The Irish and Scotch occupied the stern.
In the cabin were three English women, and two men.
Between decks, in the fore part of the vessel were a number of loiterers.
The explosion carried away the decks, and opened the sides, so that the vessel immediately went down. It is easy to conceive how inevitable because the destruction or irreparable injury of the majority of such a crowd of passengers huddled on board of a small canal boat. The loss fell principally upon the English who were in the bows; the three women and two men in the cabin perished, and all who were between decks, with the exception of three Irishmen.
The accident was distinctly visible from Lachine; at least a number of persons remarked a vast eruption of smoke, and in a few seconds the disappearance of the vessel. The steamer Dolphin was at the time about half a mile in the rear of the Shamrock, and on board her the explosion was heard; and its effects perceived. The Captain dropped two barges which he had in tow, and made all haste to carry succor. When the Dolphin reached the scene of the disaster, the sight was appalling; the unfortunate steamer had disappeared, and the surface of the water was covered with living and dead bodies, the living clinging to fragments of the wreck, and to the sides of two barges which remained unimpaired. By the exertions of the master and crew of the Dolphin, sixty persons of different ages and sexes were picked up. Of these about thirty are more or less injured, and about thirty, principally Irish, escaped unhurt.
It is now out of power to paint in all, their horror, the details of this disaster. Some instances are presented of heart-rending misery.
One old lady, named COUSINS, from Cleveland, Yorkshire, was found alive, floating on a feather bed, but her husband and seven children perished.
A man named COVERDALE, from Damby, Yorkshire, sank on Saturday night under amputation, leaving behind him a wife who, besides her husband, lost six children.
[N.Y. Herald}

The Experiment Norwalk Ohio 1842-07-27
__________________

Researched and Transcribed by Stu Beitler. Thank you, Stu!

Explosion of "Shamrock"

Joseph Breckon and his wife Mary (née Williamson) died in this explosion. There is a headstone in their memory in Westerdale churchyard, North Yorkshire, England:- "Erected in memory of Jane the wife of Joseph Breckon who died 19th November 1836 aged 37. Also the above Joseph Breckon aged 43 and Mary his second wife aged 45. They were lost 9th July 1842 by the explosion of the steamboat Shamrock in the river St Lawrance, North America."

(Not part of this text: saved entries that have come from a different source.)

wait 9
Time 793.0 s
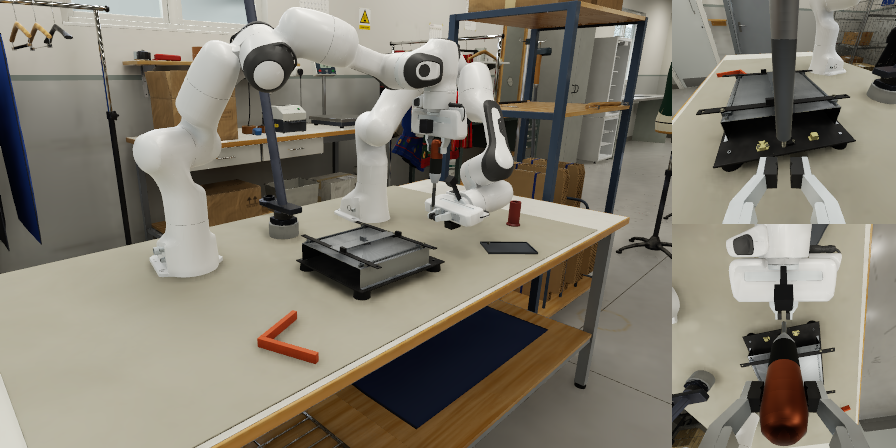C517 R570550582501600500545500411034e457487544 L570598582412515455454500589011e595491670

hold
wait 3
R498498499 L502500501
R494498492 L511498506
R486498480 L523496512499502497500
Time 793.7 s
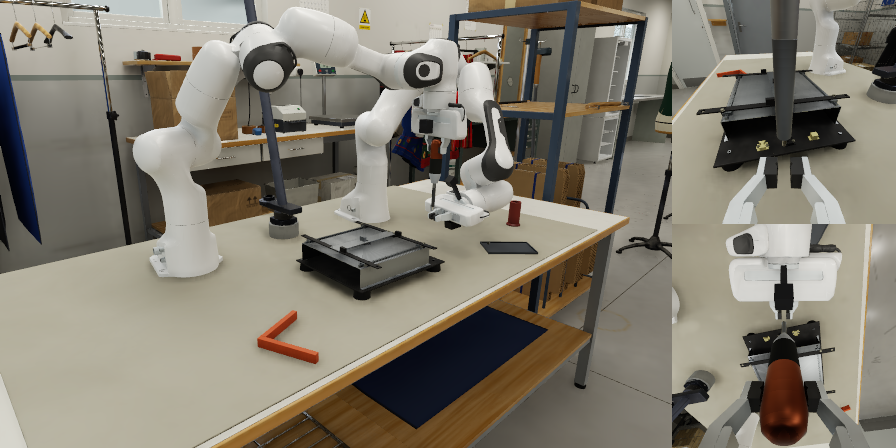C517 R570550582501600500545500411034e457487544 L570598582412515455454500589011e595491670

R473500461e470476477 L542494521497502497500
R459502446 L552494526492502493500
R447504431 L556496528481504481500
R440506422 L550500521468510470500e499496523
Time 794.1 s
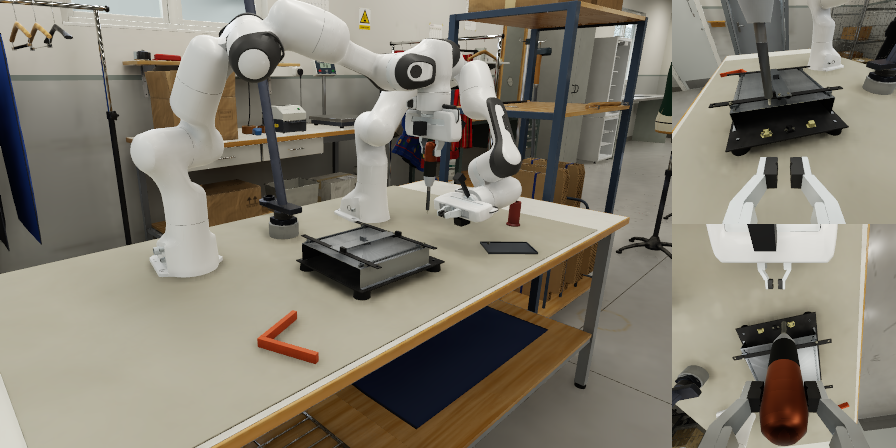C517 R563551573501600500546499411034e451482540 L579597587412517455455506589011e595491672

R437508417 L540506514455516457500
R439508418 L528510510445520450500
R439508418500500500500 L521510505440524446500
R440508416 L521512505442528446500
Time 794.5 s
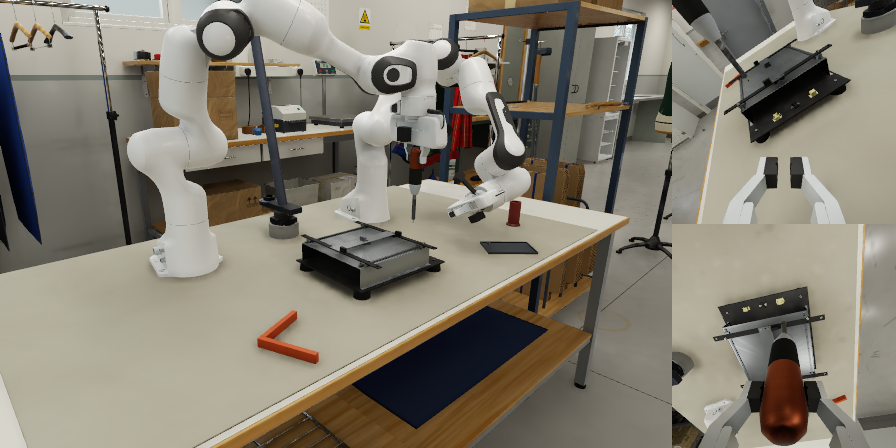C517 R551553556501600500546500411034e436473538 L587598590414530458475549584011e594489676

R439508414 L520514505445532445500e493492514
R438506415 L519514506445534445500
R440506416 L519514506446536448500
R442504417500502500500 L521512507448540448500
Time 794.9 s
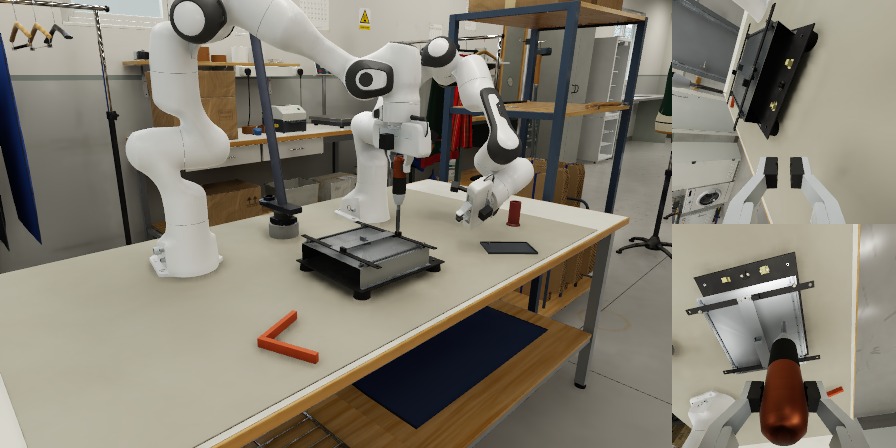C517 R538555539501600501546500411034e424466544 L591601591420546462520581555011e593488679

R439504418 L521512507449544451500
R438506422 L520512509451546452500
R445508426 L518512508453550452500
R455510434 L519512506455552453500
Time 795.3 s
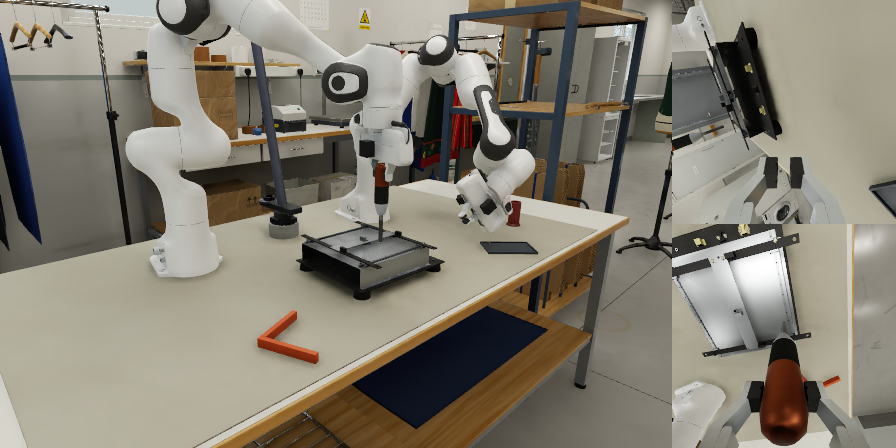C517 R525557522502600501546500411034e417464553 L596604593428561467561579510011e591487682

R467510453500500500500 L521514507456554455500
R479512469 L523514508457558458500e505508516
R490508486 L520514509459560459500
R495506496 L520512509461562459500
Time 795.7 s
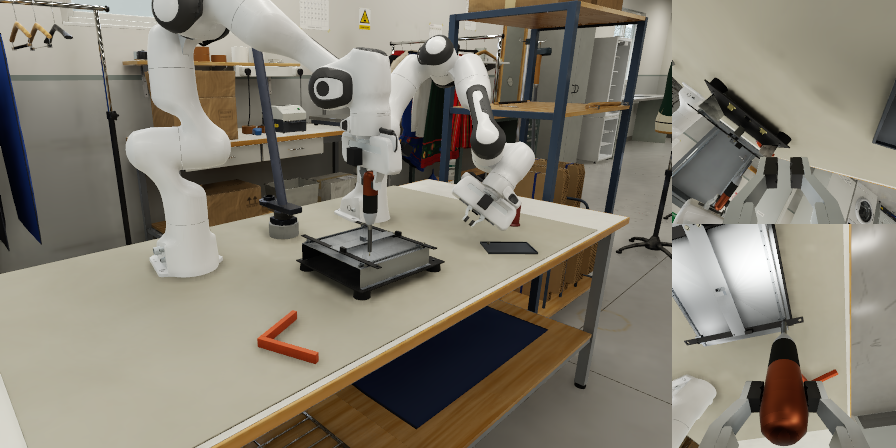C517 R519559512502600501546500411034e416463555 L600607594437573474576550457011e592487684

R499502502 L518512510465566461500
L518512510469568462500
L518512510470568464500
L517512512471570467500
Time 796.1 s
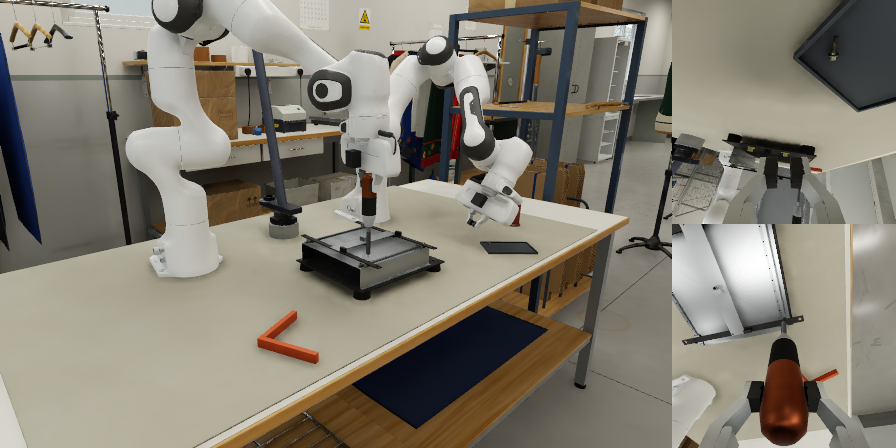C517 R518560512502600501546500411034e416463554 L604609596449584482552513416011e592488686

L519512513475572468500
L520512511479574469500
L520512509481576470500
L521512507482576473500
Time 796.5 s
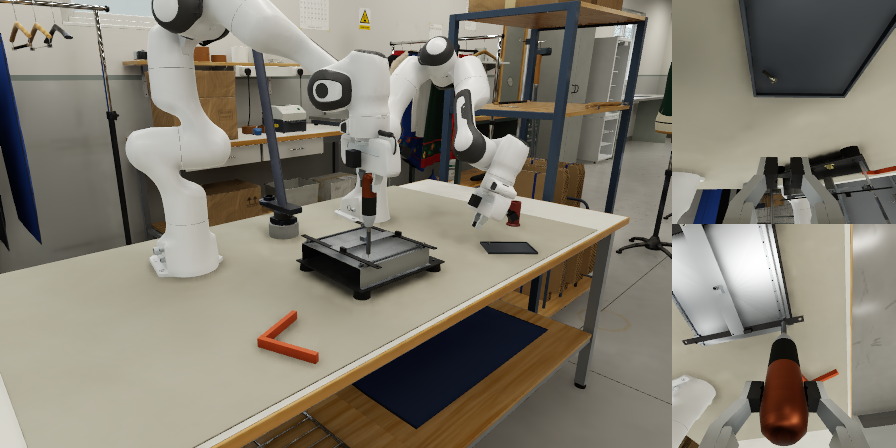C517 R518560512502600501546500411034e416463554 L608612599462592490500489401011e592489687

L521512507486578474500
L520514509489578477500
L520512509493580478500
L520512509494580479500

2 Victims of this disaster

Joseph Breckon and his wife Mary (née Williamson) perished in this disaster. There is a headstone in the churchyard at Westerdale, North Yorkshire, England, (their home in 1841) which reads: "Erected in memory of Jane the wife of Joseph Breckon who died 19 Nov 1836 aged 37. Also the above Joseph Breckon aged 43 and Mary his second wife aged 45. They were lost 9 July 1842 by the explosion of the steam boat Shamrock in the river St Lawrance, North America."

Joseph was a joiner and cartwright. He had married Jane Wheldon on 26 May 1822 at Lastingham, North Yorkshire. After Jane's death in 1836, John married Mary less than a year later at Stokesley parish church.

I wonder what inspired them to leave a small dales village and venture abroad on such a long journey. What a terrible end.